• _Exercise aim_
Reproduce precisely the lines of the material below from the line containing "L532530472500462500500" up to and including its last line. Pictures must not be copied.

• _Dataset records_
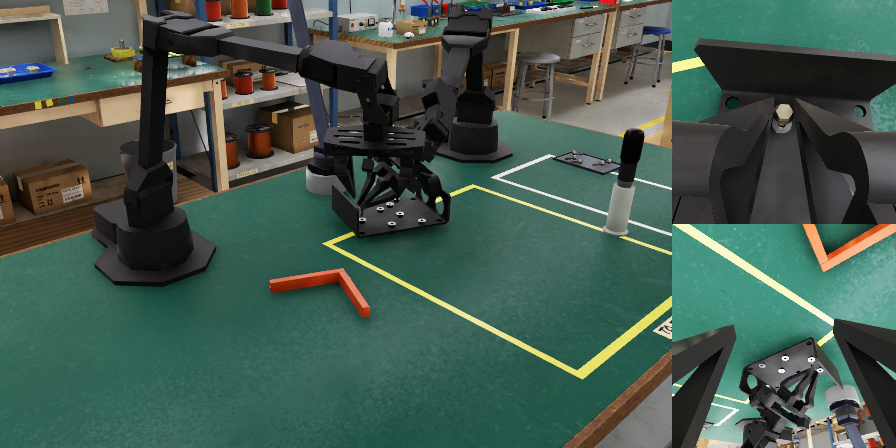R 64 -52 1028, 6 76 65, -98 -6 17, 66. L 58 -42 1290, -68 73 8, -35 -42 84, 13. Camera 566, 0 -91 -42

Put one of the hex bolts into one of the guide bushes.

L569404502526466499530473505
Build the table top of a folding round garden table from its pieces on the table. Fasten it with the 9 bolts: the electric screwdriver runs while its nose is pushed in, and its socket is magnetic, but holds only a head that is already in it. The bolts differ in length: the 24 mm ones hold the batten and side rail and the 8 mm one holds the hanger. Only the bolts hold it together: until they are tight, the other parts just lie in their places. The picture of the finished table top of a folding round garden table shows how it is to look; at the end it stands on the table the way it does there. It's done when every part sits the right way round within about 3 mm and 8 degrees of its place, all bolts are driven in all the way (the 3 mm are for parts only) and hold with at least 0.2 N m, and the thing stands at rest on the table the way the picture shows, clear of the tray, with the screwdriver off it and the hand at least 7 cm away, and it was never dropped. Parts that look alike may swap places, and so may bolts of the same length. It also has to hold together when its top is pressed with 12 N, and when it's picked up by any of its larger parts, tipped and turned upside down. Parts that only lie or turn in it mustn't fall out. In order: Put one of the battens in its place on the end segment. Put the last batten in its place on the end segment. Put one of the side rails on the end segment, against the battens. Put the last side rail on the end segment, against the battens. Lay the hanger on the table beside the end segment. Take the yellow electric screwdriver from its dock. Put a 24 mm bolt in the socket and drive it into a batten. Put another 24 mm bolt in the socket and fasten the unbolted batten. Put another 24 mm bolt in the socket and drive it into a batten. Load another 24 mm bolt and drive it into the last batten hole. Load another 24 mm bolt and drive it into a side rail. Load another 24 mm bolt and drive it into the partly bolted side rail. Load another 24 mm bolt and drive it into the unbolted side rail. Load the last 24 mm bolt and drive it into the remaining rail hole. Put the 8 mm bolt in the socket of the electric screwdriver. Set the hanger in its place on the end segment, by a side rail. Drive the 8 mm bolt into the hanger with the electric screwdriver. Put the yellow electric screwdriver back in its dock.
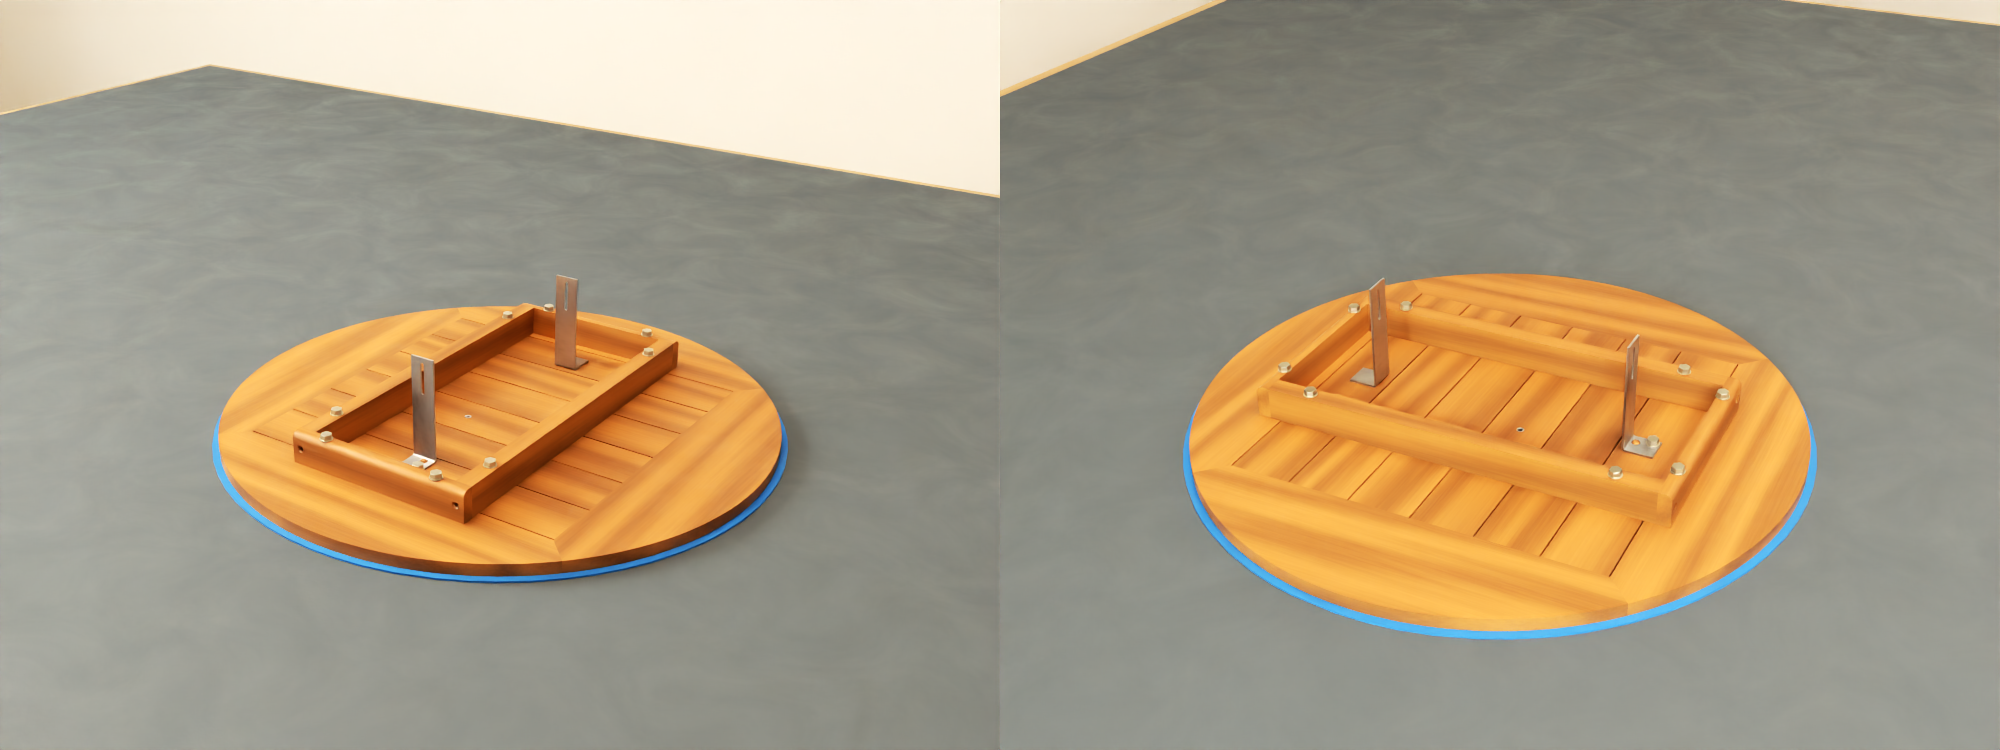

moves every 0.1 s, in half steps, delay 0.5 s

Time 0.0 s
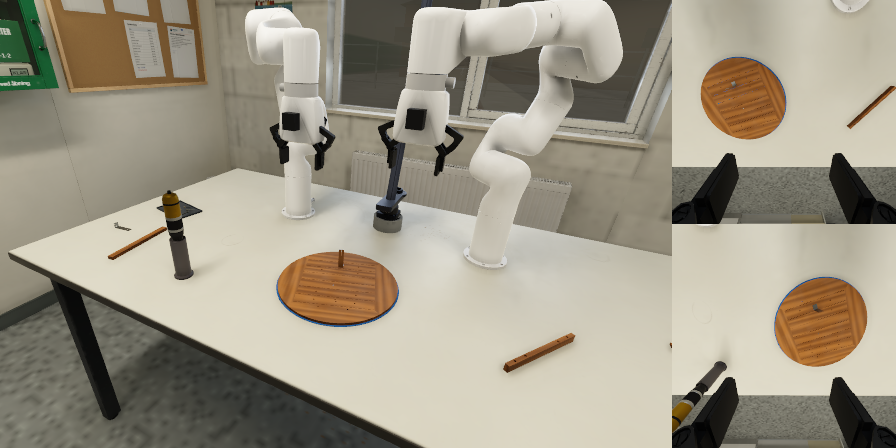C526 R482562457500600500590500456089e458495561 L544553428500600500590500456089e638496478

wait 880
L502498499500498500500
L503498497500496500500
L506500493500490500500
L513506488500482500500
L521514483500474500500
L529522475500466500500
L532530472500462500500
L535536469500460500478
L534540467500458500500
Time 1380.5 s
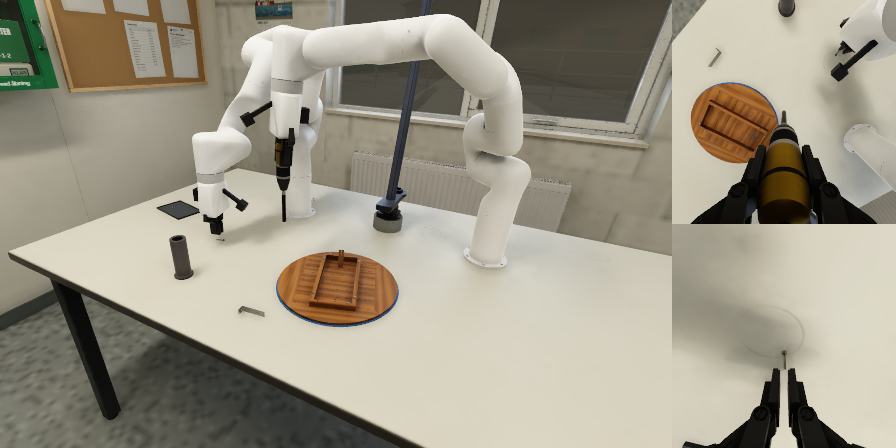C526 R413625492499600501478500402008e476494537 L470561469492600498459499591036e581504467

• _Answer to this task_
L532530472500462500500
L535536469500460500478
L534540467500458500500
Time 1380.5 s
C526 R413625492499600501478500402008e476494537 L470561469492600498459499591036e581504467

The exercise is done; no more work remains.